How do we go about constructing such a safe haven inside us?   We can bring to mind a safe place, a particular one that is dear to us in real life or an abstract one, like a cozy home on a stormy night or the feeling of being wrapped in a warm blanket, or, to be more Noah-specific, we can imagine a wooden ark floating safely amidst raging rains; we can feel its sturdy walls and the sensation of being rocked gently in the water; we can hear the rain outside and sense the safety of being inside, protected.  

We can also come into contact with our experience of divine presence in this ark.  God’s instructions to Noah were not to “go” into the ark, but to “come,” bo, as if inviting Noah into a space where God already resided — come here inside with Me.   The tzohar which Noah was asked to include in the ark, also implies some divine light, as the word refers either to a window or to a precious stone that brought illumination.   The ark Noah built — and the ark we build — is suffused with divine presence and light.  

The Hebrew word for ark, teva, also means “word” and there is a Hasidic tradition connecting Noah’s tevah to the words of prayer.   Sacred words and letters can also provide refuge; we can take a specific prayer word and use it as an anchor for connecting to the divine, or we can even take the image of a particular letter enlarged, like the ב or the ת of teva, and imagine our whole selves entering into the letter and being enclosed inside it, sheltered by its sacred otherworldly eternal walls.  
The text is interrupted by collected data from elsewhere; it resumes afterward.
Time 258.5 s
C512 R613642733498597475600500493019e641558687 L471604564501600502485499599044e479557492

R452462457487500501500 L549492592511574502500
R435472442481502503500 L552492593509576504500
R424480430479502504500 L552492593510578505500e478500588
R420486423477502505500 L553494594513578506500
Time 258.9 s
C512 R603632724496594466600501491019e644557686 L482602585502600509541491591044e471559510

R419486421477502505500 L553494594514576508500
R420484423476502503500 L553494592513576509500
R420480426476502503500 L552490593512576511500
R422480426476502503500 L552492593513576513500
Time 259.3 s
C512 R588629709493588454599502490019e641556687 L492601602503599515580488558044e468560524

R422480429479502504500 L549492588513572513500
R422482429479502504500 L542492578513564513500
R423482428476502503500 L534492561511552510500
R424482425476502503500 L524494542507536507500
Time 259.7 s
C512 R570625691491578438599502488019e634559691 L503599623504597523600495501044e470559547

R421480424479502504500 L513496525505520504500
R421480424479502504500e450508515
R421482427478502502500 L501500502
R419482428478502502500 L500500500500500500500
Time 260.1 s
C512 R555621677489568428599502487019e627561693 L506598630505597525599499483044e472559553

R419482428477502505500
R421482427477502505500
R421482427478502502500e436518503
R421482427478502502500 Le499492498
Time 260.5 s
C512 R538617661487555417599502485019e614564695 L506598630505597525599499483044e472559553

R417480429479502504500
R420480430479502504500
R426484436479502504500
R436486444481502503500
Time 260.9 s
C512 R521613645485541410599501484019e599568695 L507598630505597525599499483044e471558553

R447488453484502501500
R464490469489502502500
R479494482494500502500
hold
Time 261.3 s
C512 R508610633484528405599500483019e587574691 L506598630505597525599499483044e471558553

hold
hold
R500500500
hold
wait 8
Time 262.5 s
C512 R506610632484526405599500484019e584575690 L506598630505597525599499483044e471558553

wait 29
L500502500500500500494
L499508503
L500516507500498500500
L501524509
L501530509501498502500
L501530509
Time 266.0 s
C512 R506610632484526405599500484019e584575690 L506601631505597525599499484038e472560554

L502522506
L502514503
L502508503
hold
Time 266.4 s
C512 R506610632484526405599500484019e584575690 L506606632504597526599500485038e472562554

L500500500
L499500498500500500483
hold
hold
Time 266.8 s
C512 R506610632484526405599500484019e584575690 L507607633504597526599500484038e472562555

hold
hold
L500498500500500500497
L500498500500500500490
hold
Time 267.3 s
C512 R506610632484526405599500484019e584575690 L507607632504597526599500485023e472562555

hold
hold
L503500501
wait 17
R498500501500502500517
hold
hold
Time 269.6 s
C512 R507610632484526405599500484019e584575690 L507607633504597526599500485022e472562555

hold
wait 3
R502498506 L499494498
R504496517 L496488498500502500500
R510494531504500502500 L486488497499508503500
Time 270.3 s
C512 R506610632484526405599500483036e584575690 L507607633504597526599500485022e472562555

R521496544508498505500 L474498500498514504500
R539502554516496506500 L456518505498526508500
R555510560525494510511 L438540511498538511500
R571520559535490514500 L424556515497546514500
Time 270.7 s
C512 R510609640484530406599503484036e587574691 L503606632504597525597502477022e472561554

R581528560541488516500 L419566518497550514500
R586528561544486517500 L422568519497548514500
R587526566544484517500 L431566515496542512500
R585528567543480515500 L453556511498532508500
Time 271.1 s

How does all this ark-building activity help us in a time of emotional flooding?  We have a place to go where we can safely ride out the storm.  Often, when we are flooded in this way, we don’t have the option of approaching and facing this intense emotion inside us; at that moment, we have no inner resources, not enough distance to be present and hold the suffering as it needs to be held.  Before we can do any of that work, we need a place of shelter, a place to retreat and recenter and know that we are safe despite every single nerve inside telling us otherwise.  

Noah’s name means “rest,” a root that appears multiple times in the parsha, including, concerning the dove, in the form manoah, a resting place.   When we are in the midst of a raging storm of emotions, when we are in total overwhelm, what we need is primarily rest, even a moment of calm where we can pause and remember that we are held, where we can breathe deeply, release the tension of our constant alertness to danger, and hear God calling:  “Come in here and rest with me until the waters subside.  It is safe here.”  When we do that, when we take the time to construct such an ark and to join God in that place inside us, we emerge bigger, stronger, more able, at some later point, to get out and face the waters without drowning in them.   

And don’t think this is an optional activity.  The Torah says that Noah fulfilled everything that God “commanded” him.  The word is tzivah, a mitzvah, a commandment.   We normally think of self care as a nice thing, maybe sometimes even as a self-engrossed immoral thing, but it is here described as a commandment.   You are commanded to take care of yourself in this way — yes, primarily yourself (aseh likha, “make for yourself”), not others, though you can certainly invite them in, too, once it’s complete  — you are commanded to construct for yourself a safe place to weather the flood, to help yourself feel held and protected in the moments you most need it.